In more formal terms, we may classify scoping as resolving a name along two dimensions, its semantically enclosing environment (stack frames or dynamic scope), and its syntactically enclosing environment, its AST tree or lexical scope. A filtering function selects from the possible environments and can produce an error or the proper resolution of the name.

Despite the name, dynamic scoping is not incompatible with static typing; a syntactic analysis of which names resolve where is easy, and whatever names remain unresolved can be resolved dynamically.

But the question of how environments/scopes are implemented is not trivial; a paper I read but lost lists many strategies, with choices such as heap-allocated vs stack-allocated, callee-saved vs caller-saved, and ordering of the frame layout. Given the choices, it seems foolish to lock oneself into a particular strategy, at least at a low level.

Saturday, October 28, 2017

A new build system

A survey of build systems, and their advantages:
  • Make - installed everywhere
  • Ninja - portable format
  • Shake - parallelism, unchanging files, monadic dependencies
  • Pluto - dynamic dependencies
  • Tup - fast rebuilds with a filesystem monitor
  • Nix - configuration management, isolated builds
There are no easily found build systems that combine all these advantages. Why not? Probably due to the difficulty of switching projects over to new build systems; most people are happy to let sleeping dogs lie, even if in this case they are really hissing snakes that are still biting and constricting developers.

With no existing build system, the solution is to write a new build system. Relevant xkcd:
https://xkcd.com/927/

But the problem is in fact that there is no standard for build systems, just people (companies) doing whatever they feel like. When a committee comes along, develops USB-C, Unicode, etc., in practice it seems that everyone does end up switching. In software, there's an even stronger standardization process: the best open-source implementation usually ends up becoming the de-facto standard, just because everyone else is too lazy or too stupid to reimplement it. Look at LAMP and its history, or more recently Wordpress.

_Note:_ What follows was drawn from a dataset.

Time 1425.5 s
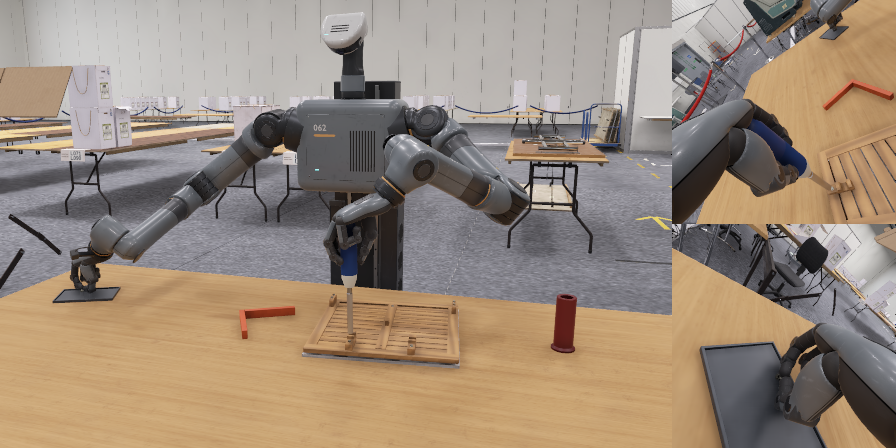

The closest candidate to a de-facto standard for build systems is Make; it has a large user community. But it's missing all the features of the other systems. Can we extend make? Probably not, look at the source, e.g. the dependencies file and main.c and job.c. It's heavily process-based and GNU-centric, the deferred string processing and loading of commands makes everything really slow, and then of course it's in C, which isn't exactly my language of choice. Also it doesn't support parallelism on Windows (maybe?).  OTOH a new implementation maintaining backwards compatibility with make is definitely possible - for example Mozilla has been using PyMake since 2011. Python has been much more successful as a scripting language than GNU Make's built in scripting language of Guile. And porting even a large project isn't that hard, the Tup guy got halfway there already. The hard part is changing over tooling / automation / infrastructure which assumes the use of Make. But as Tup mentions, make is flawed in the way it's most commonly used (overly recursive, incomplete DAG) and also slow because of how it processes files. And it doesn't use a database, all the cool build systems have a database. So all in all, Make is dead for all standards-making purposes; nobody uses it anymore in their new projects, except GNU. And autoconf can generate config files, so there's no need to replace the whole GNU toolchain entirely. Just replacing automake should be sufficient.

Requirements for a new tool in priority order, from 2007:
  1. Dependency Management (we have many many libraries)
    1. Search Paths 
    2. Variants
  2. Maintainability
  3. Cost of training for day-to-day tasks (40+ developers)
  4. Portability (but Linux is a must)
    1. Windows, MSYS
  5. Speed (A distant fifth; anything would be better than recursive make.)
But of course everyone has their own priorities. The only real priority is avoiding yet another Make DSL.